Extensible 3D (X3D)
Part 1: Architecture and base components

16 Sound component

--- X3D separator bar ---

cube 16.1 Introduction

16.1.1 Name

The name of this component is "Sound". This name shall be used when referring to this component in the COMPONENT statement (see 7.2.5.4 Component statement).

16.1.2 Overview

This clause describes the Sound component of this part of ISO/IEC 19775. This includes how sound is delivered to an X3D world as well as how sounds are accessed. Table 16.1 provides links to the major topics in this clause.

Table 16.1 — Topics

cube 16.2 Concepts

16.2.1 Sound priority

If the browser does not have the resources to play all of the currently active sounds, it is recommended that the browser sort the active sounds into an ordered list using the following sort keys in the order specified:

  1. decreasing priority;
  2. for sounds with priority > 0.5, increasing (now-startTime);
  3. decreasing intensity at viewer location (intensity × "intensity attenuation");

where priority is the priority field of the Sound node, now represents the current time, startTime is the startTime field of the audio source node specified in the source field, and "intensity attenuation" refers to the intensity multiplier derived from the linear decibel attenuation ramp between inner and outer ellipsoids.

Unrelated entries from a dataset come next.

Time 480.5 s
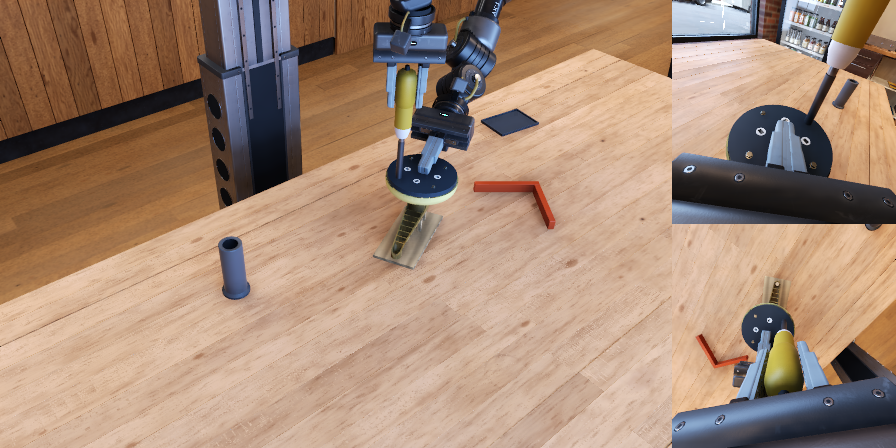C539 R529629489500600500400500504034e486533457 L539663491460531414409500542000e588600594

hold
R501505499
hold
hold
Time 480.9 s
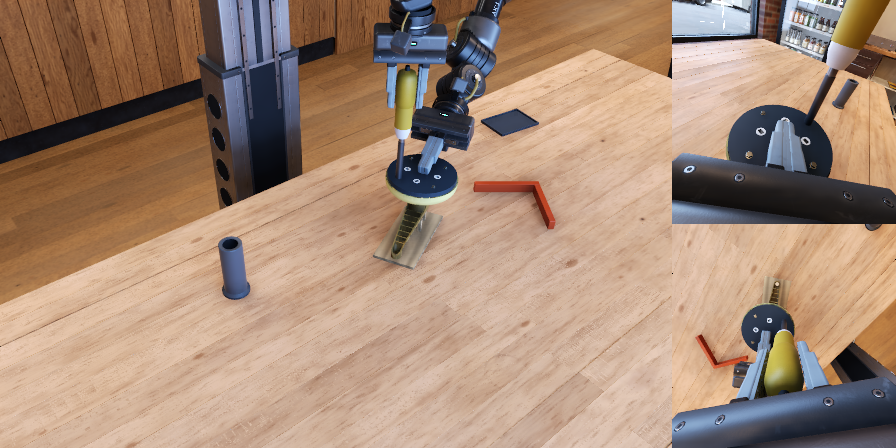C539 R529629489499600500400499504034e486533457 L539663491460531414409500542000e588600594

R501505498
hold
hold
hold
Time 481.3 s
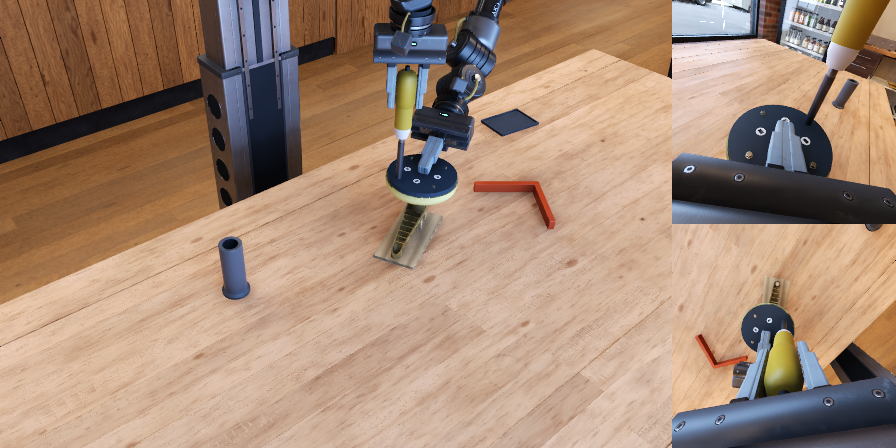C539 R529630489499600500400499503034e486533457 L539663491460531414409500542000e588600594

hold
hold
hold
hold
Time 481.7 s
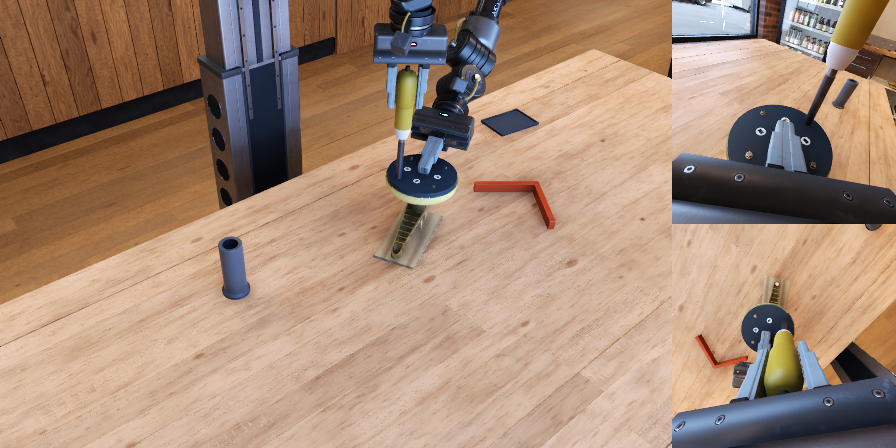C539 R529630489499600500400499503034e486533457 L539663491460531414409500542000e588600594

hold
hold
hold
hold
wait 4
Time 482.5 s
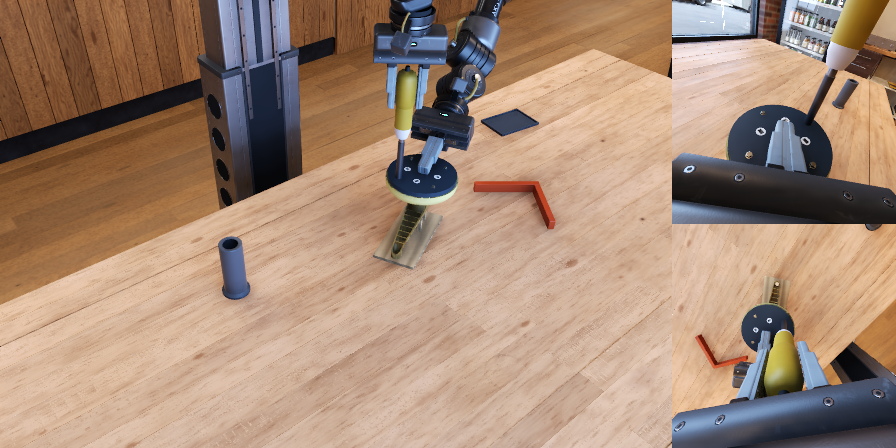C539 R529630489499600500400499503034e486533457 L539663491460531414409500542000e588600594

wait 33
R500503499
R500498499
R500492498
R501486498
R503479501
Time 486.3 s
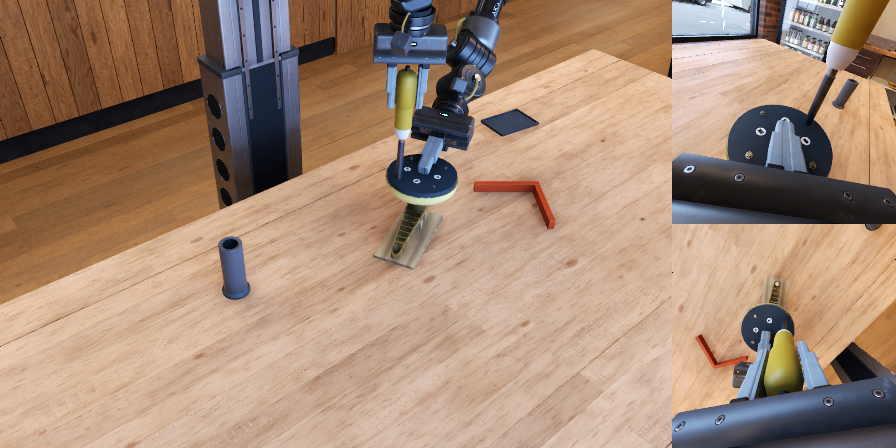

It is important that sort key 2 be used for the high priority (event and cue) sounds so that new cues will be heard even when the browser is "full" of currently active high priority sounds. Sort key 2 should not be used for normal priority sounds, so selection among them will be based on sort key 3 (intensity at the location of the viewer).

The browser shall play as many sounds from the beginning of this sorted list as it can given available resources and allowable latency between rendering. On most systems, the resources available for MIDI streams are different from those for playing sampled sounds, thus it may be beneficial to maintain a separate list to handle MIDI data.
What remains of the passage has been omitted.